La maternità continua ad essere per la donna la prima causa di abbandono del lavoro, senza molte differenze territoriali. Entro i primi tre anni di vita del bambino il mercato del lavoro perde il 12% di donne ma sono anche in aumento le cosiddette dimissioni “volontarie” che svelano da un lato le difficoltà ad usufruire di servizi di supporto ma anche una zona grigia di convenienza dei datori di lavoro di favorire una uscita di risorse femminili in un periodo ancora percepito problematico.

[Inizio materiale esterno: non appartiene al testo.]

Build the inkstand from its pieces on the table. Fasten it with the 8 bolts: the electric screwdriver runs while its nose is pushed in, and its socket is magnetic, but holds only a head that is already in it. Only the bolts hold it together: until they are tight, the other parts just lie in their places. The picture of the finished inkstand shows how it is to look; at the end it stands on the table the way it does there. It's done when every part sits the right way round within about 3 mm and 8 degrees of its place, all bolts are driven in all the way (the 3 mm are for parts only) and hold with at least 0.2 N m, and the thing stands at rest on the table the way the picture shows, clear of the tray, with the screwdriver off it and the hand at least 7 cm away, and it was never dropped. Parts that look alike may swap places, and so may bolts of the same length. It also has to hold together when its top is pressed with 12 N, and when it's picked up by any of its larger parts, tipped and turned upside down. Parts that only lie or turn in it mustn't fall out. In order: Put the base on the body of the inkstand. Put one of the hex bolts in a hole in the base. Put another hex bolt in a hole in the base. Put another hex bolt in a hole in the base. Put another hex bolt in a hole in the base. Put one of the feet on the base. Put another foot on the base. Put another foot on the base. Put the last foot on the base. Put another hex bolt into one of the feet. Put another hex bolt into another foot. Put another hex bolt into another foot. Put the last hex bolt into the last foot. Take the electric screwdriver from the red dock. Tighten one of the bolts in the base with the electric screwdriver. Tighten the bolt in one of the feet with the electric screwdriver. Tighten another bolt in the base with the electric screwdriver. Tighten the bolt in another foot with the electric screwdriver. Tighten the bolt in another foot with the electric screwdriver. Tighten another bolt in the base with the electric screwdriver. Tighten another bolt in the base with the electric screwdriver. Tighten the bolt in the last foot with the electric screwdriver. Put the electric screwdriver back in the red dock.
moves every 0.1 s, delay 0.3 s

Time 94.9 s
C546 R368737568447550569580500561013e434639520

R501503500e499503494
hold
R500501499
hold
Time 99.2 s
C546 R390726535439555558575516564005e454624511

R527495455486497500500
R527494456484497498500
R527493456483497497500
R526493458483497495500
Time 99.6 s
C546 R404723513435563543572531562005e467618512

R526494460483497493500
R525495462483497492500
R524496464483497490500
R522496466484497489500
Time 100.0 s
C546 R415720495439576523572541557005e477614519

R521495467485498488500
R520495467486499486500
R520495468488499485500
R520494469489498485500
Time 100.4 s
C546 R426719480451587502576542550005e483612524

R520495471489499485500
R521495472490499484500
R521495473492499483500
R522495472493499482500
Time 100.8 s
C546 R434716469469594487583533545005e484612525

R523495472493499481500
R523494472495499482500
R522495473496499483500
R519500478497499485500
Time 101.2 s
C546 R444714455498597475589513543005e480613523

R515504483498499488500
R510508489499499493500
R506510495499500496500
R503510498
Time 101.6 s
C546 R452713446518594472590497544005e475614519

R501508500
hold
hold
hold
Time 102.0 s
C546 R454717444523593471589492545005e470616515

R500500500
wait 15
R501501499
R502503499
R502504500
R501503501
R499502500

Il Rapporto svela anche che ancora pesano nel contesto del mercato del lavoro comportamenti familiari consolidati oltrechè stereotipi di genere nella organizzazione del lavoro. Un dato interessante emerge da una rilevazione fatta che guarda al modello culturale e organizzativo delle coppie: a fronte di alcune non rilevanti differenze tra uomini e donne in una situazione senza figli in generale prevale sempre una situazione di posizione forte di occupazione dell’uomo (tempo pieno e più remunerato) rispetto a quella della donna, (part time, lavori precari, disoccupate), perpetuando di fatto un modello di percettore principale maschile di reddito. Più di 2 milioni e quattrocentomila donne con il marito/compagno occupato a tempo pieno sono addirittura fuori dalle forze di lavoro.
Anche le misure di incentivazione per creare occupazione hanno visto un evidente squilibrio nel loro risultato tra uomini e donne, innestandosi nello scenario senza produrre inversioni di tendenza vera.
Il panorama poi che viene fuori sui dati che riguardano le misure che hanno cercato di affrontare la questione della conciliazione e del superamento del tradizionale gap nelle responsabilità familiari evidenzia una larghissima incapacità di invertire la rotta: il congedo parentale rivolto a padri e madri (retribuiti al 30%) continua ad essere adottato prevalentemente dalle donne mentre il congedo di paternità (alquanto breve se obbligatorio) non ha inciso sul riequilibrio di genere nella funzione di cura.
In sostanza il Rapporto, come ha sottolineato Valentina Carnevali, ha dimostrato che ad incidere sulle debolezze del mercato del lavoro delle donne in questi ultimi anni non sono stati, come è avvenuto per gli uomini, fattori legati alle crisi economiche (vedi l’arco di tempo dal 2008 al 2012) ma elementi che da 30 anni persistono a configurare un vero e proprio modello di partecipazione femminile nel nostro paese. Un modello rispetto al quale non sono state evidentemente adottate misure e politiche capaci di incidere su tutta una serie di fattori ,che come ha confermato il Rapporto, oramai sono ben noti a tutti.